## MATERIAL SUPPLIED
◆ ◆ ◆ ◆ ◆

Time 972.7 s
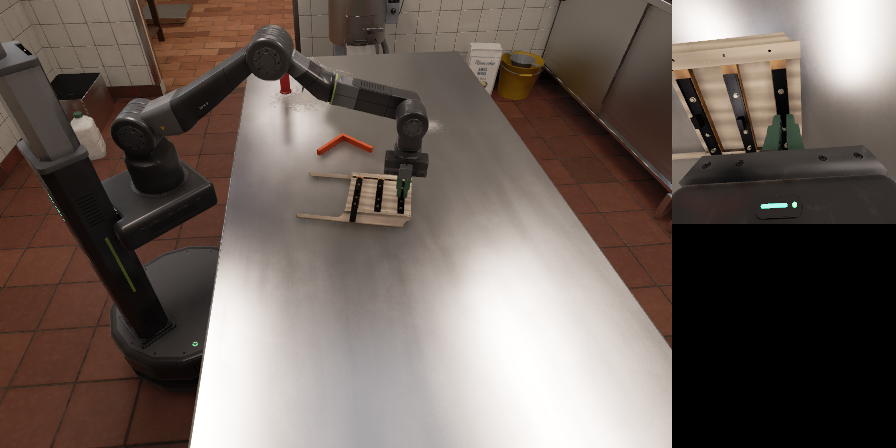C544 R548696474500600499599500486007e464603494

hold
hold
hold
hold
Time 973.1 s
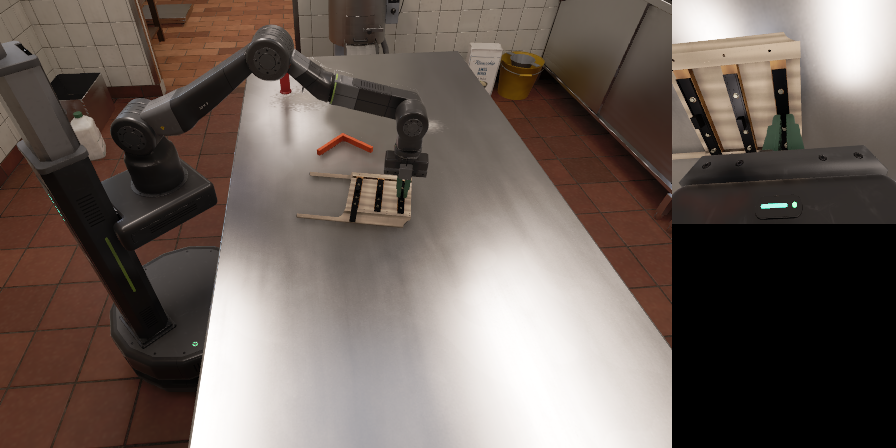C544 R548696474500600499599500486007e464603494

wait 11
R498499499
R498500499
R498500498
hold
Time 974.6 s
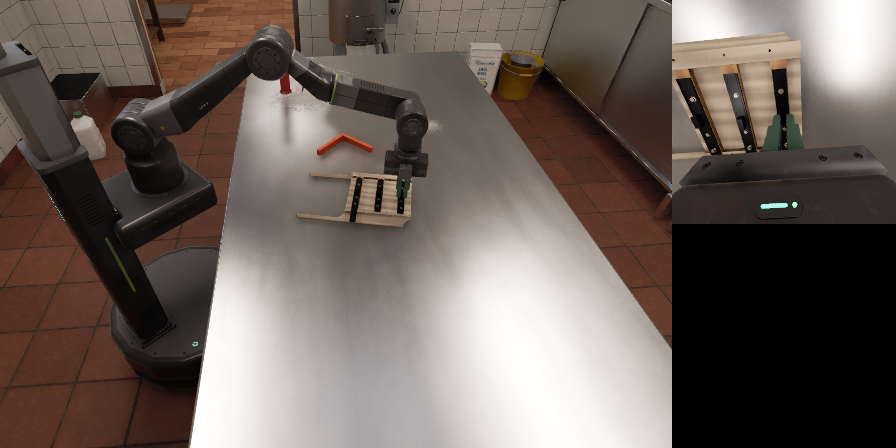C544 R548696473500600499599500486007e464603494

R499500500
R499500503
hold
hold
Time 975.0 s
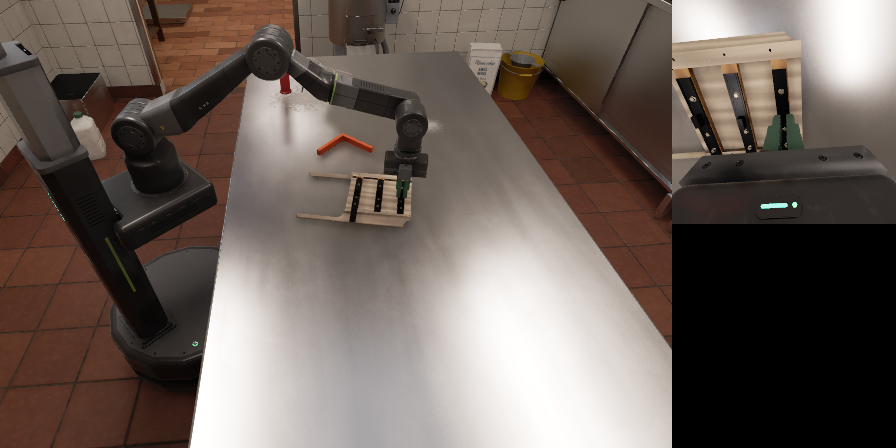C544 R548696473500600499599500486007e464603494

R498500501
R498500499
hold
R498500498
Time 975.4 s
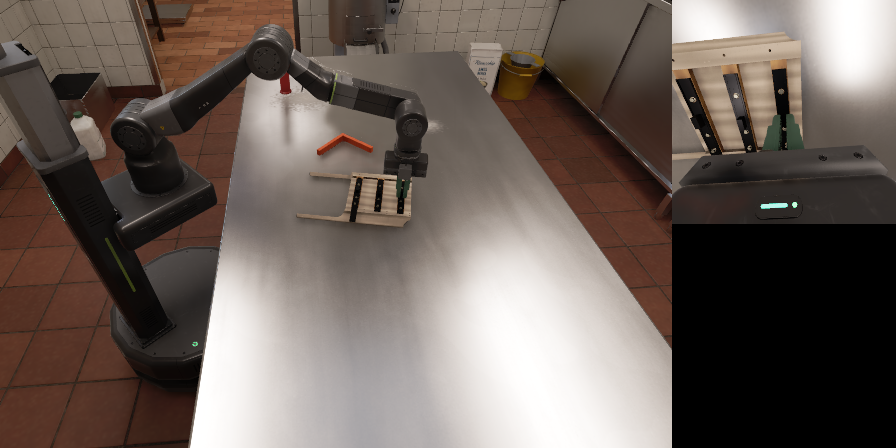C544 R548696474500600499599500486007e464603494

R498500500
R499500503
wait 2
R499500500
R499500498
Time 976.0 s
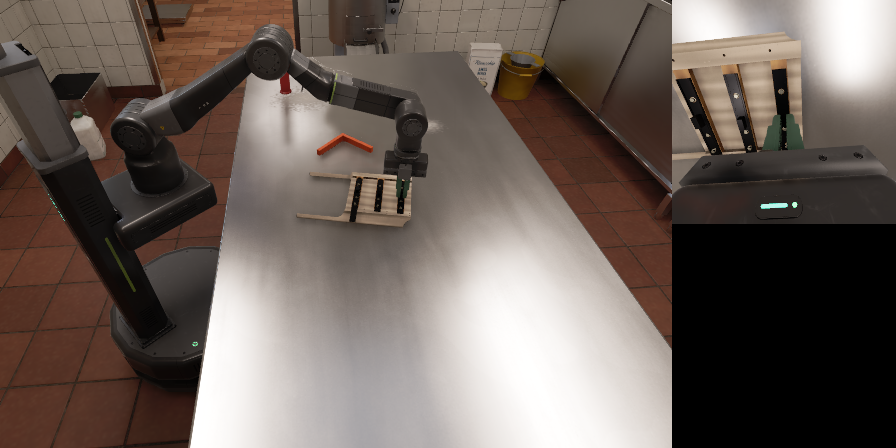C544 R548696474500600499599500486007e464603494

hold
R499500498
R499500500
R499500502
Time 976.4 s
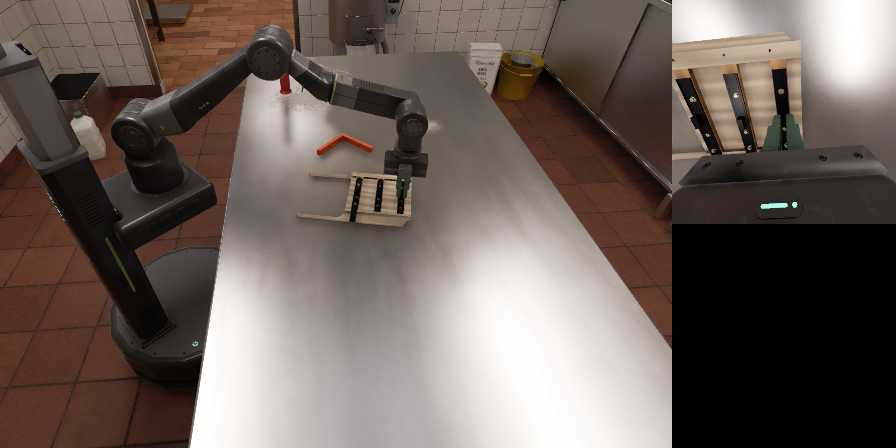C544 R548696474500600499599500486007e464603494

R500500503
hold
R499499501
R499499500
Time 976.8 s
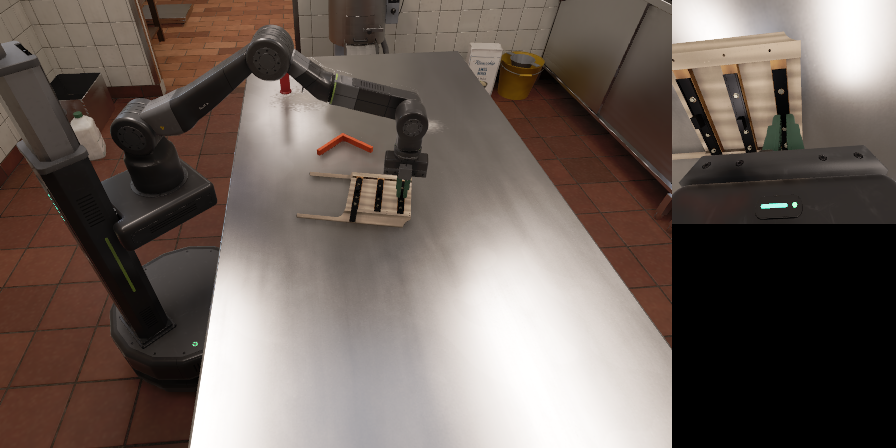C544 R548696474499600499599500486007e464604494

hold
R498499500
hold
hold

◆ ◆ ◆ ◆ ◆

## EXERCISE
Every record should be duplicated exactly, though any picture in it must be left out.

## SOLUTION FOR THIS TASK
Time 972.7 s
C544 R548696474500600499599500486007e464603494

hold
hold
hold
hold
Time 973.1 s
C544 R548696474500600499599500486007e464603494

wait 11
R498499499
R498500499
R498500498
hold
Time 974.6 s
C544 R548696473500600499599500486007e464603494

R499500500
R499500503
hold
hold
Time 975.0 s
C544 R548696473500600499599500486007e464603494

R498500501
R498500499
hold
R498500498
Time 975.4 s
C544 R548696474500600499599500486007e464603494

R498500500
R499500503
wait 2
R499500500
R499500498
Time 976.0 s
C544 R548696474500600499599500486007e464603494

hold
R499500498
R499500500
R499500502
Time 976.4 s
C544 R548696474500600499599500486007e464603494

R500500503
hold
R499499501
R499499500
Time 976.8 s
C544 R548696474499600499599500486007e464604494

hold
R498499500
hold
hold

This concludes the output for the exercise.